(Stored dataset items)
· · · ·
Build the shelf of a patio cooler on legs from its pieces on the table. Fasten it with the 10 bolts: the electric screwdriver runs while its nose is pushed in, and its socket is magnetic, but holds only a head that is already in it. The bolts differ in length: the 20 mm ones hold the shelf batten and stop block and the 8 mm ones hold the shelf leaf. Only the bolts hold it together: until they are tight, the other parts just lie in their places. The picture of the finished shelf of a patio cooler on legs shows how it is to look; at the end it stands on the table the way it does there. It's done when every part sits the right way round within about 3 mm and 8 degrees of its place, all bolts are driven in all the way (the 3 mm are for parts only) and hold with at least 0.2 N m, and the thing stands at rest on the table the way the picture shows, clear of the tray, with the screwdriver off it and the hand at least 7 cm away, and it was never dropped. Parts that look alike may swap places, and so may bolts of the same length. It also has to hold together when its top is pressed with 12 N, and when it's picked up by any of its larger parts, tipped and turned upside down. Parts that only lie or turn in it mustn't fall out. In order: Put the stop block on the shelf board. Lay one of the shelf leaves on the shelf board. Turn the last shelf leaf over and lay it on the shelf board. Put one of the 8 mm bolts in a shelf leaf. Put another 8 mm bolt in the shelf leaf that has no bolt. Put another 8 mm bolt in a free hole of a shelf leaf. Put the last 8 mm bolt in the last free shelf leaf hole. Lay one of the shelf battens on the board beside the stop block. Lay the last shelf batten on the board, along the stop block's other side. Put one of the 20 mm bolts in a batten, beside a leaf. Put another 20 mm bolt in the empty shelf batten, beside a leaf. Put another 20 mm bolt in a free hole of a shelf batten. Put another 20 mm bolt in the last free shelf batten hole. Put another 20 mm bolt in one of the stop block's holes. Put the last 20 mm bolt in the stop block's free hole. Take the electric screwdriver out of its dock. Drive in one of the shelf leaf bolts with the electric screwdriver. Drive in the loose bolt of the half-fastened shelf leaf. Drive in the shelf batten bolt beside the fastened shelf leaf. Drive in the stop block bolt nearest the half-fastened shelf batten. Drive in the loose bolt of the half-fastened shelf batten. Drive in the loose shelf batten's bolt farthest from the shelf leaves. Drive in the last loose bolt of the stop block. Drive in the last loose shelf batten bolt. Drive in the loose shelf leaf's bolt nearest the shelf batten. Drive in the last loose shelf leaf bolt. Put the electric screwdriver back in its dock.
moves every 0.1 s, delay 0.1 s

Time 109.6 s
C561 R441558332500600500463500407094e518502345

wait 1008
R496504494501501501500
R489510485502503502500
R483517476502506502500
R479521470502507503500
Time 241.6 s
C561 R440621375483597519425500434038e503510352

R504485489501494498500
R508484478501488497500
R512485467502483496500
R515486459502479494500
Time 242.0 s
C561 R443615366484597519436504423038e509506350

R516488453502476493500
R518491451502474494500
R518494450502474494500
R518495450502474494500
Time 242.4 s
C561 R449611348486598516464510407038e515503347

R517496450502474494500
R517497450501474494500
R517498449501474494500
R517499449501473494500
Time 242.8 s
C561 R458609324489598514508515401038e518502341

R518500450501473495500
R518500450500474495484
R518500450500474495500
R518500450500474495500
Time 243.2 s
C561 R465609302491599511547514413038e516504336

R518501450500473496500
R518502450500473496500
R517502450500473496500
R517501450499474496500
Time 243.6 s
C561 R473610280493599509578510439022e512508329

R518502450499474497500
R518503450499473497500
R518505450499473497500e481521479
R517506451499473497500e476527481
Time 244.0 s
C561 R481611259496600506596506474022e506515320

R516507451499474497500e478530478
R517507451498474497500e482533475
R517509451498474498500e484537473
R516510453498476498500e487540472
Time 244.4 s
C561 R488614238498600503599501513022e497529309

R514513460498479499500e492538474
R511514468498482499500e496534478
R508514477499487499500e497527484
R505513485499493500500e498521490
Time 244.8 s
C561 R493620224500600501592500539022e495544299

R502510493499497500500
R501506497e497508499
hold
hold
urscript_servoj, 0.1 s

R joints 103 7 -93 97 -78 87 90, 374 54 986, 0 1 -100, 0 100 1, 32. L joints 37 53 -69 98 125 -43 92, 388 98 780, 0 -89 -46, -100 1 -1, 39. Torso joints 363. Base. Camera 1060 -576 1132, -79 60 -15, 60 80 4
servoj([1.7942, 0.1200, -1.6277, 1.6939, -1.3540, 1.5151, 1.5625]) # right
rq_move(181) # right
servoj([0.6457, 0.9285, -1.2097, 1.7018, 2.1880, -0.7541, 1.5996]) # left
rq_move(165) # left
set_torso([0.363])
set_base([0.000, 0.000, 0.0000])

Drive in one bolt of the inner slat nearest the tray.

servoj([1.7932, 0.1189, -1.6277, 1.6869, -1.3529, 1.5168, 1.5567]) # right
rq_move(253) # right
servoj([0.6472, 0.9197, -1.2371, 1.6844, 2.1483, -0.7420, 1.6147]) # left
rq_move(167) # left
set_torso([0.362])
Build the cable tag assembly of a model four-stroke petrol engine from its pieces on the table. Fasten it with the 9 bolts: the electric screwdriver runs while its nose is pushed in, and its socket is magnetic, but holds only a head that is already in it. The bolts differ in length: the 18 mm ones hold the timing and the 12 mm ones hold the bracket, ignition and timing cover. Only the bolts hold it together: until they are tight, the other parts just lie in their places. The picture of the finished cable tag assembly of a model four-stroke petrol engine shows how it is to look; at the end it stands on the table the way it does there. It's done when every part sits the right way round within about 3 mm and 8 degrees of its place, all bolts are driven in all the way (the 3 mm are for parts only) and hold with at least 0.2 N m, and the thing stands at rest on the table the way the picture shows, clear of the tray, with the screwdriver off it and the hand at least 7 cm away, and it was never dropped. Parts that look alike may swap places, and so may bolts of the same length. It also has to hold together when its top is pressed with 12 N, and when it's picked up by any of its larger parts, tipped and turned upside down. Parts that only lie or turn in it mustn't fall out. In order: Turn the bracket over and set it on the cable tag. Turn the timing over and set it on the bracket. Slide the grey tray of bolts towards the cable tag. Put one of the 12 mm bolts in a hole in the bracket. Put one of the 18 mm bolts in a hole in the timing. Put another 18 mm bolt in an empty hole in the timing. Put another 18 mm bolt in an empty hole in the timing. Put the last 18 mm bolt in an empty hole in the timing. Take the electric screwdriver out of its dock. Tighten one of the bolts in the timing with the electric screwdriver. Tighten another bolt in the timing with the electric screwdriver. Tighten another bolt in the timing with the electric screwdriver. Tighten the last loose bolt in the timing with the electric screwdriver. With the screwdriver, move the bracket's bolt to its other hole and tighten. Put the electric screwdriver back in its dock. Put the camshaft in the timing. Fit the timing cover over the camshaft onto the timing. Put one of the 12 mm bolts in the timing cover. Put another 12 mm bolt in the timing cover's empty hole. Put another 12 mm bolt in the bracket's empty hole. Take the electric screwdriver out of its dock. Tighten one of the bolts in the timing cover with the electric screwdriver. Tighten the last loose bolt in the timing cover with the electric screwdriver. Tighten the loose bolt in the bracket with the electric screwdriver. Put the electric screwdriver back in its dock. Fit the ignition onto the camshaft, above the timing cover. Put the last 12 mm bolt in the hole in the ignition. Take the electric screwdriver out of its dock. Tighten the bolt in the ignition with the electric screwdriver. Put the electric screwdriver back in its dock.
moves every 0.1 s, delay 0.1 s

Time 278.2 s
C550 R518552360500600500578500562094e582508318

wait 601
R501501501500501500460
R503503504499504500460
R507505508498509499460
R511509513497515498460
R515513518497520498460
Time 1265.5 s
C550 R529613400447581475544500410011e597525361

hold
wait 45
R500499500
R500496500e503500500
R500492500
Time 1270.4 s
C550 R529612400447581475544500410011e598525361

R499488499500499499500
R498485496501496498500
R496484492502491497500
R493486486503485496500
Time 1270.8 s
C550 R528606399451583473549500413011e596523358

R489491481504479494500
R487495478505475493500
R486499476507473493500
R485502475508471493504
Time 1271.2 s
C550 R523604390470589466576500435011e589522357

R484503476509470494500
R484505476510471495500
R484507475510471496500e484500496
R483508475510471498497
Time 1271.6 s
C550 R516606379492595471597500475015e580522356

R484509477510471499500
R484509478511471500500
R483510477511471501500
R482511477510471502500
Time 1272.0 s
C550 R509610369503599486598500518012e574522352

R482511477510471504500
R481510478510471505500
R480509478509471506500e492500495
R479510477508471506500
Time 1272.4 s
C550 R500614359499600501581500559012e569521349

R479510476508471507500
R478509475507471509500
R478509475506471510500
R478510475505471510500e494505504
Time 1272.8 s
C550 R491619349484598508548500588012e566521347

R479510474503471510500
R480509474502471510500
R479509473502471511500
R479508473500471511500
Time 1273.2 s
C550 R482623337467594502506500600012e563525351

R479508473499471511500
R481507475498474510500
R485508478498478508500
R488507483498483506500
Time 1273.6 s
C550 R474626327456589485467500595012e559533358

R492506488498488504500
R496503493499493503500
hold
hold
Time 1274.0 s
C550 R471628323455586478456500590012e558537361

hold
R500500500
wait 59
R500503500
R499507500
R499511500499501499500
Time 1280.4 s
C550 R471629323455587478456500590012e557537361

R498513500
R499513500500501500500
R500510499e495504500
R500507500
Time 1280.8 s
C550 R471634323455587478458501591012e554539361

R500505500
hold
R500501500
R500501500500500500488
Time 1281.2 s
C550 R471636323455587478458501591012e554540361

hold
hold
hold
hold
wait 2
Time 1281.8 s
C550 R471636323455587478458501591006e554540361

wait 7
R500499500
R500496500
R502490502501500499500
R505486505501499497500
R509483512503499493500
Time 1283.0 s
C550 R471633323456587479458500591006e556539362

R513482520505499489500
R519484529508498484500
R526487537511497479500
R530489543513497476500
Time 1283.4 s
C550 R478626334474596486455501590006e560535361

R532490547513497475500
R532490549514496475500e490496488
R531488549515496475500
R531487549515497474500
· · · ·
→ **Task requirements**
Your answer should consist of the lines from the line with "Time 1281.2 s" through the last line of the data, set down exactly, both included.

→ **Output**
Time 1281.2 s
C550 R471636323455587478458501591012e554540361

hold
hold
hold
hold
wait 2
Time 1281.8 s
C550 R471636323455587478458501591006e554540361

wait 7
R500499500
R500496500
R502490502501500499500
R505486505501499497500
R509483512503499493500
Time 1283.0 s
C550 R471633323456587479458500591006e556539362

R513482520505499489500
R519484529508498484500
R526487537511497479500
R530489543513497476500
Time 1283.4 s
C550 R478626334474596486455501590006e560535361

R532490547513497475500
R532490549514496475500e490496488
R531488549515496475500
R531487549515497474500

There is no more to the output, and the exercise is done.